Парфит начинает «Причины и личности» эпиграфом из Ницше: «Снова дозволен всякий риск познающего; море, наше море снова лежит перед нами открытым; быть может, никогда еще не было столь “открытого моря”». Мы можем лишь надеяться, что будущий прогресс философии морали, как и ее развитие в настоящем, будет дальнейшим плаванием по морю, «открытому» для нас в сочинениях Парфита.
11 МАКДАУЭЛЛ
Мэри Макгин
Введение
Вклад в философию Джона Макдауэлла (род. в 1942 году) включает работы по древнегреческой философии, философии языка, философии сознания, эпистемологии, метафизике и этике. Публикация «Духа и мира» в 1994 году вызвала оживленные дискуссии и сделала Макдауэлла одним из самых читаемых современных философов. Труд этот представил корпус идей, формировавшихся у Макдауэлла на протяжении предыдущих двадцати лет. Несмотря на то что эти идеи развивались и далее после выхода книги, ее по-прежнему можно рассматривать как свод философских раздумий на принципиально важные темы. На первый взгляд может показаться, что сам охват этих тем невероятно амбициозен. Макдауэлл предпринимает попытку поставить диагноз философской традиции, угнетенной весомостью современной науки, и предложить средства лечения этого недуга. Философская традиция, которую я здесь назову посткартезианской, характеризуется, с одной стороны, тенденцией к определенному натурализму, — натурализму, отождествляющему природный мир с тем объектом, который можно исследовать с помощью концептуальных возможностей естественных наук, — а с другой стороны, погруженностью в извечный набор философских проблем.
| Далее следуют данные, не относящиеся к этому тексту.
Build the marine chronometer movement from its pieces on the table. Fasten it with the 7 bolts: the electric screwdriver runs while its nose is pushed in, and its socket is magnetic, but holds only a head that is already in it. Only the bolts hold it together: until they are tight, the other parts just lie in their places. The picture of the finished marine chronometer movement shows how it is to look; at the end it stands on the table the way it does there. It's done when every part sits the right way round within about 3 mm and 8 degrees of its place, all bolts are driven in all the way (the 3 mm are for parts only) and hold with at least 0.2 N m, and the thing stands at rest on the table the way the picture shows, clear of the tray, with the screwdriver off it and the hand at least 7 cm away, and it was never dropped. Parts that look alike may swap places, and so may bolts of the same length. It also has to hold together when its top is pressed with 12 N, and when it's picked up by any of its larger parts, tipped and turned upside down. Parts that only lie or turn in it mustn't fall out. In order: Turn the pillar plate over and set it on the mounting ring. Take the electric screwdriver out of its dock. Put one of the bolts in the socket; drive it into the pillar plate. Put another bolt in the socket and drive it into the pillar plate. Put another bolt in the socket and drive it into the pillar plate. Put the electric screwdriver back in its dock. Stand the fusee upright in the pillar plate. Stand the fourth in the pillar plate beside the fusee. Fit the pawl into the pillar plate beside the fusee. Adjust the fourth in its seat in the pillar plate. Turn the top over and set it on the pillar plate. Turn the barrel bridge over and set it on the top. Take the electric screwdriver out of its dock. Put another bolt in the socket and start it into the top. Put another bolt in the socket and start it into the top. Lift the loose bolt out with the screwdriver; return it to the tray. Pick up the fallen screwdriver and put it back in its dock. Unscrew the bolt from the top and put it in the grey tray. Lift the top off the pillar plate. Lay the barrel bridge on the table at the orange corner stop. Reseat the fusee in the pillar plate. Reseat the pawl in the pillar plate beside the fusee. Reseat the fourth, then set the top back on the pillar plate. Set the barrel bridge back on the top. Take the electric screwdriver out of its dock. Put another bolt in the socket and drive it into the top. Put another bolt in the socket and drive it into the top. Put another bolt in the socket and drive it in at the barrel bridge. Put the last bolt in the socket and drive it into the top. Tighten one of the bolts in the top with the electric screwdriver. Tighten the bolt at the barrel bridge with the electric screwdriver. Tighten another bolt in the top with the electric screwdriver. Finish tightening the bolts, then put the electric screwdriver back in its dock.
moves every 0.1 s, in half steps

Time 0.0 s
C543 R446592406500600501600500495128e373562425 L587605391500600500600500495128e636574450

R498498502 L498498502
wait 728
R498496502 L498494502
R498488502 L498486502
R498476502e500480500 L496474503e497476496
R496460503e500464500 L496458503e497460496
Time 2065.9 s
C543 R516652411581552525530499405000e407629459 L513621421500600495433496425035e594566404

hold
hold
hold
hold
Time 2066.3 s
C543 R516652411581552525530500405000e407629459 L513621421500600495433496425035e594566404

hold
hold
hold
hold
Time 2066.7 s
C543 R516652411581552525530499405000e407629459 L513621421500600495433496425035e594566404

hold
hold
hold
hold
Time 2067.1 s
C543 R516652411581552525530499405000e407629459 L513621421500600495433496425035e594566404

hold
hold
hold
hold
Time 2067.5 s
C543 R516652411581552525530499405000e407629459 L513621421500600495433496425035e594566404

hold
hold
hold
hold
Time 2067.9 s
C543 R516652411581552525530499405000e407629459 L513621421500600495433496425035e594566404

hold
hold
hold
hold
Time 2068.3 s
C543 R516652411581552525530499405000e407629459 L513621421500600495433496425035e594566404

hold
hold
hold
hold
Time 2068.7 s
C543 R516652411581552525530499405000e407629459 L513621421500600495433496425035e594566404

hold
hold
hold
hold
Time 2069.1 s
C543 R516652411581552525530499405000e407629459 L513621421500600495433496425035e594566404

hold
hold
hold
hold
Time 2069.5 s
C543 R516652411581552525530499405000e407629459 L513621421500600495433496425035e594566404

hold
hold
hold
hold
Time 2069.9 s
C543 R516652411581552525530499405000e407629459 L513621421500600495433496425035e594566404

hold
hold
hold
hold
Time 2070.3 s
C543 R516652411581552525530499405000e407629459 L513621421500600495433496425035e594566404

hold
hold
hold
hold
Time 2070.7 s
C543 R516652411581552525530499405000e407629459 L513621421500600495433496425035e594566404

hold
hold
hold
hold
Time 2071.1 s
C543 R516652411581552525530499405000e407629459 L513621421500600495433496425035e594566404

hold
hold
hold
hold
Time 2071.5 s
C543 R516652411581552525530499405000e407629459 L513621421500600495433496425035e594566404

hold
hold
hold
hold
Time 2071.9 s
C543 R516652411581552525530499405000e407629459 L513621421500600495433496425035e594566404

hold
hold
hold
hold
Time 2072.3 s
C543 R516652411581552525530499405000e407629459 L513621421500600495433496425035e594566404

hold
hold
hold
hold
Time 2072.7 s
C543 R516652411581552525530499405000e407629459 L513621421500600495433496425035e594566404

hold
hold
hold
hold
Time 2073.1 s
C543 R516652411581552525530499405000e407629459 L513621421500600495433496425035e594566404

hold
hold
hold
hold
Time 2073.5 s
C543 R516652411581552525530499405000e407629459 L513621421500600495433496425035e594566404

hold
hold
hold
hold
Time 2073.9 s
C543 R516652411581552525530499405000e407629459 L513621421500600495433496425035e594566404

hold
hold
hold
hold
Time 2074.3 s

К этим проблемам относятся проблемы взаимоотношения духа и тела, скептицизм относительно внешнего мира, скептицизм в отношении понимания чужого сознания, а также проблемы свободы и детерминизма. Все эти проблемы можно рассматривать как разные аспекты одной фундаментальной проблемы, определяющей посткартезианскую традицию, — проблемы понимания того, как соотносятся с природой разумные, сознательные и активные субъекты, в соответствии с тем, как это мыслится в данной традиции.